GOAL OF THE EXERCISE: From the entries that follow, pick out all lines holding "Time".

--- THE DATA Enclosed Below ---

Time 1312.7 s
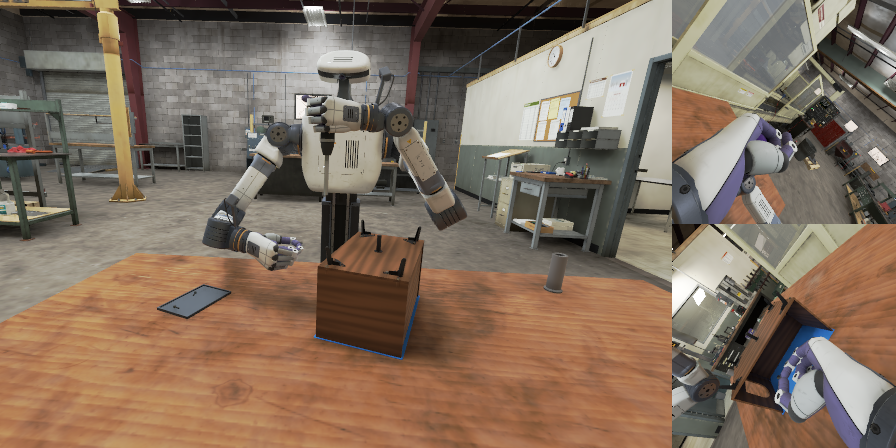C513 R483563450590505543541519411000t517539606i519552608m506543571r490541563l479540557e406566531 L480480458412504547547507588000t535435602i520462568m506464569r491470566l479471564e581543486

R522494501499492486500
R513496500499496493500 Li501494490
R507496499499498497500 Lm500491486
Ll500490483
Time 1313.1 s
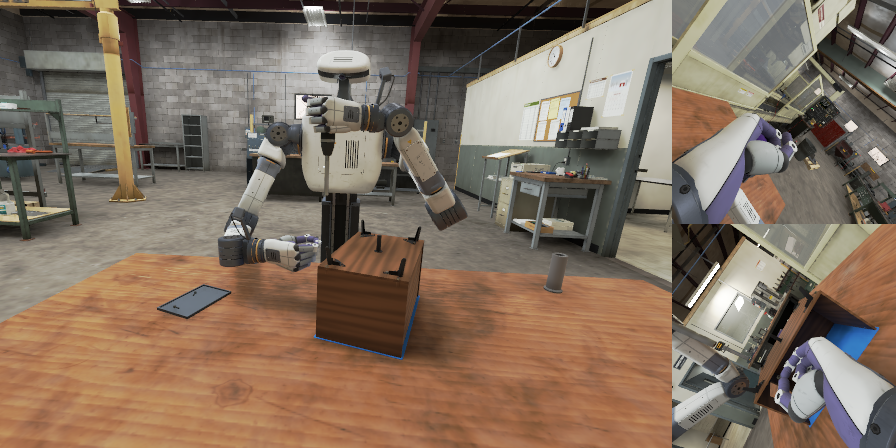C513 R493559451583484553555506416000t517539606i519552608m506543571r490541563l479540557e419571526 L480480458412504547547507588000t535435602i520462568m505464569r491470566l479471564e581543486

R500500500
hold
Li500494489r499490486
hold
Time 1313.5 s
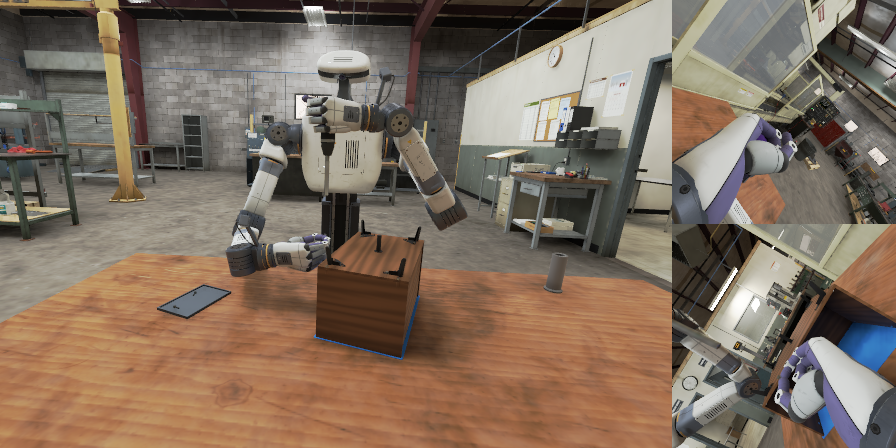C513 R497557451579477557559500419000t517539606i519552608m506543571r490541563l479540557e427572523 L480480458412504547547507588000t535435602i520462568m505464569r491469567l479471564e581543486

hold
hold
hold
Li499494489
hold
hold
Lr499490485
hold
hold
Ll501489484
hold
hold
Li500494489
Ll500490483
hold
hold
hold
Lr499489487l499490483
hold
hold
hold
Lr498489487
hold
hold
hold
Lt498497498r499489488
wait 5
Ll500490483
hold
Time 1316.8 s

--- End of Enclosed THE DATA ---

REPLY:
Time 1312.7 s
Time 1313.1 s
Time 1313.5 s
Time 1316.8 s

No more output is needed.